Since we have pre-calculated the local field of each spin, we can compute the delta energy caused by each spin in O(1) time. And then, we can determine whether the spin-flip can lower the system energy in line 17. If yes, then the spin can be flipped in line 18. However, since all the spins are connected, the remaining (N-1) spins’ local field needs to be updated after a spin-flip. Thus, we need to update all the spins’ local fields in line 20 to line 22.

Unlike constructing the local field of N spins that need to cost O(N^2), updating N local fields only takes O(N) by using this trick on the bottom right. For example, as the spin i on the trotter m is flipped. We need to update the k-th spin on the m trotter for k from 1 to N. By Subtracting the old local field from the new local field, since we can only flip one spin at a time, hence, this term can be eliminated (shown in the figure above).
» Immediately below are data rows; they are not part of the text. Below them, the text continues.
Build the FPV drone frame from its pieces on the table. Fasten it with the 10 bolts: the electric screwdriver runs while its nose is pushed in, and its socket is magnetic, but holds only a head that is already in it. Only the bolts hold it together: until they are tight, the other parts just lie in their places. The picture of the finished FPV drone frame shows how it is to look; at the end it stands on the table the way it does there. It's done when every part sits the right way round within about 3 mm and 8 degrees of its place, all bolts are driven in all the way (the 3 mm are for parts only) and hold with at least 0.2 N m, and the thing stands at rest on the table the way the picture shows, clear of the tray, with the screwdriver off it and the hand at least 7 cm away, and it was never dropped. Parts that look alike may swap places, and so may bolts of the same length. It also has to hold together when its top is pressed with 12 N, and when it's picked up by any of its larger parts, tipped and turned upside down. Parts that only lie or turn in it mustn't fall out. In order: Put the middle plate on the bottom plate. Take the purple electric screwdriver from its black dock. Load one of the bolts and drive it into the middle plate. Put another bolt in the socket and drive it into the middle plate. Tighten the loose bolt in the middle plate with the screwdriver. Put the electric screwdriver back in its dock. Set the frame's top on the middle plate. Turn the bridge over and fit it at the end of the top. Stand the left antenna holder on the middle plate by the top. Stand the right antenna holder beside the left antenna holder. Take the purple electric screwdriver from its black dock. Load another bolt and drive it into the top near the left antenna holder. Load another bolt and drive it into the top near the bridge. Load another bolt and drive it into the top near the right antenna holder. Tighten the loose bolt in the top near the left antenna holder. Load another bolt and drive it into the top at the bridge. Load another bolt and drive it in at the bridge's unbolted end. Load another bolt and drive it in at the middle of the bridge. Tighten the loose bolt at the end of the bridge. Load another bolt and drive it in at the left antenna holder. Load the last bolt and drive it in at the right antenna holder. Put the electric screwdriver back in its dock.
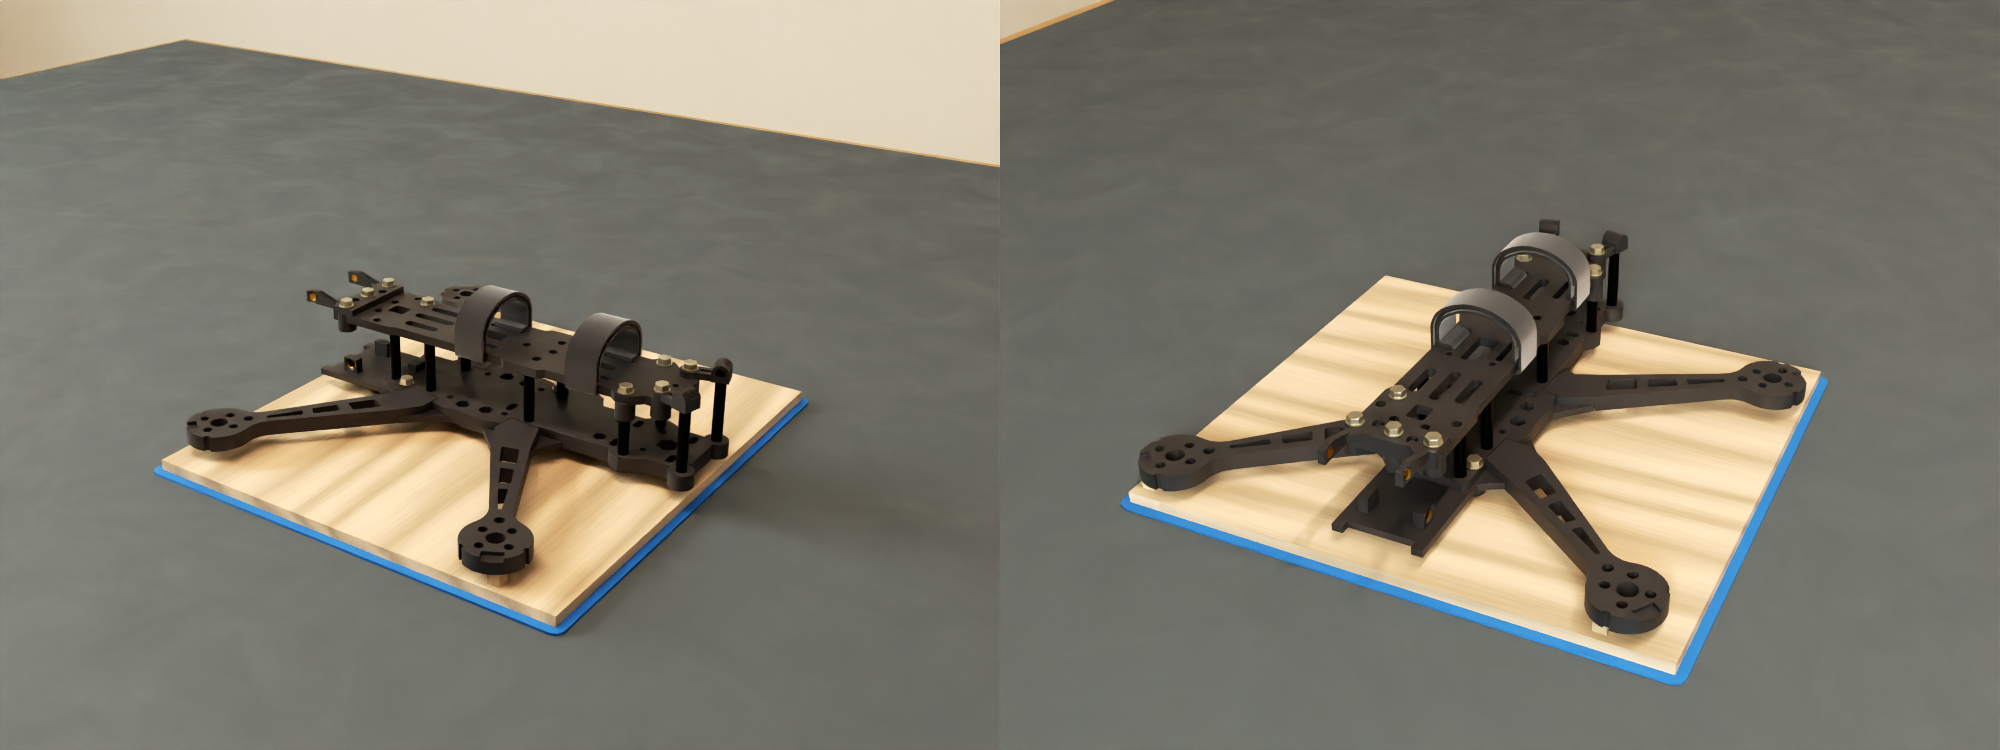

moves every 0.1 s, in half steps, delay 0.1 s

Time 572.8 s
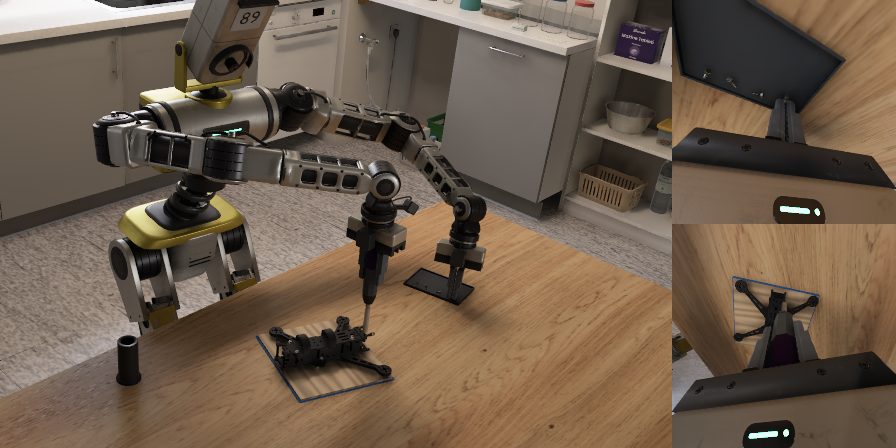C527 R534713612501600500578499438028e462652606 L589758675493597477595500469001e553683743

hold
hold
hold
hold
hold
Furthermore, since the spin state of each spin will only be 1 and -1, we can replace the old spin state with the new spin state multiplied by -1. And finally, we know that we only need O(1) time to update one local field. For update N spins, it costs O(N) but not O(N^2).

And after all the local fields update to be correct, we can go back to line 13 and check whether the next spin-flip can lower the system energy, then do the same thing again and again until all the spins are traversed. Then the system energy will decrease and start the next round of MC-step and do the same thing until the end of the Monte Carlo step.

Original state-of-the-art (SOTA)

Before this work, the SQA algorithm had been accelerated by many different strategies. Tohoku University proposed the state-of-the-art, published on 2020 IEEE access and 2019 IEEE transactions. The results of these two works are also the main comparison in our work today.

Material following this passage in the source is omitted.